Mientras tanto, el trabajo con sistemas generativos es una manera de ir investigando cómo sería un cosmos donde el hombre ya no es el centro y el origen de todo, sino apenas un nodo en una compleja red de agentes humanos y no humanos. Lo hace por medio del juego, la colaboración creadora y la atenta escucha de las posibilidades expresivas de distintos algoritmos, dispositivos y materiales. Para ello, abre las puertas de ese reducto misterioso que era el proceso creador, y deja entrar lo imprevisto, el azar y el descontrol. De esa forma desplaza la atención de la obra en tanto objeto al espacio de posibilidades que habilita el sistema generativo y su ilimitada capacidad de producir variaciones. Se trata de una experimentación abierta que interroga a la vez los poderes crecientes de los autómatas, la naturaleza de eso que llamamos “arte”, y la práctica de nuevas formas de ser humano en el mundo cada vez más diverso, complejo y desconcertante en el que nos estamos introduciendo juntos: plantas, animales, personas, máquinas e inteligencias artificiales.

Leonardo Solaas
Octubre de 2017


Este texto fue presentado por primera vez como ponencia en el II Conversatorio Internacional sobre Tecnoestética y Sensorium Contemporáneo: arte /literatura / diseño / tecnologías, en la Universidad Nacional de Córdoba, Argentina, en noviembre de 2017.

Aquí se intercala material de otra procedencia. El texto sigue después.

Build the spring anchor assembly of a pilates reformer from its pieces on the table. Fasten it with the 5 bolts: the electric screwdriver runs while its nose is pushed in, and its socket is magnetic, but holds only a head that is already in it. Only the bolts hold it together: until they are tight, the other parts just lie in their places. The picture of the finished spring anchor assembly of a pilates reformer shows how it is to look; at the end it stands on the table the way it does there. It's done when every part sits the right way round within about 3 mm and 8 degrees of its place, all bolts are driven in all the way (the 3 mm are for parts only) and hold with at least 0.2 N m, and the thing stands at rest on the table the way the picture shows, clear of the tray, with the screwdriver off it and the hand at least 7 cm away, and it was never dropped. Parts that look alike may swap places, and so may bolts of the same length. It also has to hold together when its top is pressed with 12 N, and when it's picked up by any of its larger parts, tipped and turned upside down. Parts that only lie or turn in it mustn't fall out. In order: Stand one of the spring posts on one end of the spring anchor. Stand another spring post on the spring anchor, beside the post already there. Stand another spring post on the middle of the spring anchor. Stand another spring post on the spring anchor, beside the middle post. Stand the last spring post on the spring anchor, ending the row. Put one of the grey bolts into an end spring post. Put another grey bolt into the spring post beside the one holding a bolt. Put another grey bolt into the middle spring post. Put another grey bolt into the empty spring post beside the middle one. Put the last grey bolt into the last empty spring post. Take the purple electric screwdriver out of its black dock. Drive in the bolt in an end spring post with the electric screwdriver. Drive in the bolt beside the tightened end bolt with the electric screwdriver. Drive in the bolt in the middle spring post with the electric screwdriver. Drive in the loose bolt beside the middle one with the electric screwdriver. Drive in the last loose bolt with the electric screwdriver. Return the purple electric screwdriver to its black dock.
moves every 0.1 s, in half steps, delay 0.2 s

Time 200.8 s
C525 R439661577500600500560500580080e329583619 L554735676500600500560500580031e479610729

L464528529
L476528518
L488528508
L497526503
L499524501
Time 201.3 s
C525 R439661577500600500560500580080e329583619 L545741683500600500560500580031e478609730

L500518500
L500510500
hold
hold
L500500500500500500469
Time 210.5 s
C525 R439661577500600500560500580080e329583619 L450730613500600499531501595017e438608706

Ilustración de portada: Detalle de una imagen de la serie “Grafos peludos”. https://www.flickr.com/photos/solaas/albums/72157658678569338

Notas:

[1] https://www.theatlantic.com/technology/archive/2017/08/a-sitting-phone-gathers-brain-dross/535476/

[2] Solomon “Sol” LeWitt (1928–2007), artista estadounidense ligado al arte conceptual y al minimalismo.

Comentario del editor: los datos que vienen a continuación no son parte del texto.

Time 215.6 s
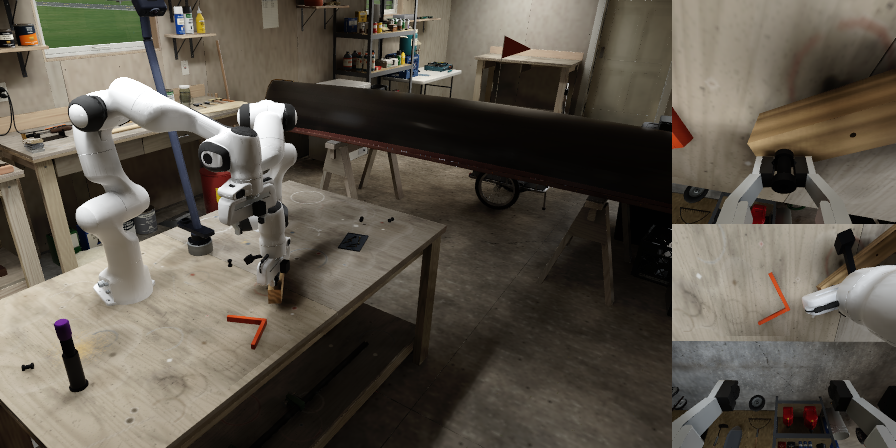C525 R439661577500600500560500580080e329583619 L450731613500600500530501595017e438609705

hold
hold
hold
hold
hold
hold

[3] Sol LeWitt, Paragraphs on Conceptual Art, en revista Artforum, junio de 1967. Disponible online en http://www.rednoise.org/pdal/uploads/Paragraphs.Conceptual.Lewitt.html

[4] Sol LeWitt, Wall Drawing #86: Ten thousand lines about 10 inches (25 cm) long, covering the wall evenly. Primera instalación en The Bykert Gallery, Nueva York, en junio de 1971.

[5] Lewis Carroll, Through the Looking Glass, Londres, Puffin Books, 1962, p. 100. Primera edición de 1872.

[6] Jack Burnham, System Aesthetics, en revista Artforum, volumen 7, no. 1, septiembre de 1968.

[7] Hans Haacke, Blue Sail, 1964–1965. Actualmente en SFMOMA, San Francisco, EEUU.

[8] Vilém Flusser, Para una filosofía de la fotografía, La Marca Editora, Buenos Aires, 2015, p. 76.